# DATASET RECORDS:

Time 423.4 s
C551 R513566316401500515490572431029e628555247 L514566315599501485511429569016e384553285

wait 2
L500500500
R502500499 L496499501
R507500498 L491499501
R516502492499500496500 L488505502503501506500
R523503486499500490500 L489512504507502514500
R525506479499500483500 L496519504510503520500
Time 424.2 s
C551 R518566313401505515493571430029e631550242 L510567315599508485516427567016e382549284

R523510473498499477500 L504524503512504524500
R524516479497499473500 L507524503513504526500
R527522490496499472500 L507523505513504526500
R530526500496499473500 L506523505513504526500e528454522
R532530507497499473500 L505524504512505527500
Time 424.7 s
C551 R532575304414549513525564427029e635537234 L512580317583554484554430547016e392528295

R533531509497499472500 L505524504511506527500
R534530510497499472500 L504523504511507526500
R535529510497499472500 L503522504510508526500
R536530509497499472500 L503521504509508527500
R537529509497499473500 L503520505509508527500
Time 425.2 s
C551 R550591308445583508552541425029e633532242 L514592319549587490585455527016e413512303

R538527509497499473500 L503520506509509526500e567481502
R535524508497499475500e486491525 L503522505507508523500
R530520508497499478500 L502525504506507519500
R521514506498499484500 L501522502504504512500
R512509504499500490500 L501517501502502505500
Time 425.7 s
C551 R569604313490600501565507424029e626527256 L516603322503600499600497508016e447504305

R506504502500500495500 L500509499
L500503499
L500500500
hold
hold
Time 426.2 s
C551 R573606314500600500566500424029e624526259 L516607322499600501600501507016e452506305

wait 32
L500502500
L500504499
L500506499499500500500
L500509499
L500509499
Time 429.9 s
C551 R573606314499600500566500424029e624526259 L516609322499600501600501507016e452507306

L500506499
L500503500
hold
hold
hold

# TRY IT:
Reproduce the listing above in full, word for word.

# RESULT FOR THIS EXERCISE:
Time 423.4 s
C551 R513566316401500515490572431029e628555247 L514566315599501485511429569016e384553285

wait 2
L500500500
R502500499 L496499501
R507500498 L491499501
R516502492499500496500 L488505502503501506500
R523503486499500490500 L489512504507502514500
R525506479499500483500 L496519504510503520500
Time 424.2 s
C551 R518566313401505515493571430029e631550242 L510567315599508485516427567016e382549284

R523510473498499477500 L504524503512504524500
R524516479497499473500 L507524503513504526500
R527522490496499472500 L507523505513504526500
R530526500496499473500 L506523505513504526500e528454522
R532530507497499473500 L505524504512505527500
Time 424.7 s
C551 R532575304414549513525564427029e635537234 L512580317583554484554430547016e392528295

R533531509497499472500 L505524504511506527500
R534530510497499472500 L504523504511507526500
R535529510497499472500 L503522504510508526500
R536530509497499472500 L503521504509508527500
R537529509497499473500 L503520505509508527500
Time 425.2 s
C551 R550591308445583508552541425029e633532242 L514592319549587490585455527016e413512303

R538527509497499473500 L503520506509509526500e567481502
R535524508497499475500e486491525 L503522505507508523500
R530520508497499478500 L502525504506507519500
R521514506498499484500 L501522502504504512500
R512509504499500490500 L501517501502502505500
Time 425.7 s
C551 R569604313490600501565507424029e626527256 L516603322503600499600497508016e447504305

R506504502500500495500 L500509499
L500503499
L500500500
hold
hold
Time 426.2 s
C551 R573606314500600500566500424029e624526259 L516607322499600501600501507016e452506305

wait 32
L500502500
L500504499
L500506499499500500500
L500509499
L500509499
Time 429.9 s
C551 R573606314499600500566500424029e624526259 L516609322499600501600501507016e452507306

L500506499
L500503500
hold
hold
hold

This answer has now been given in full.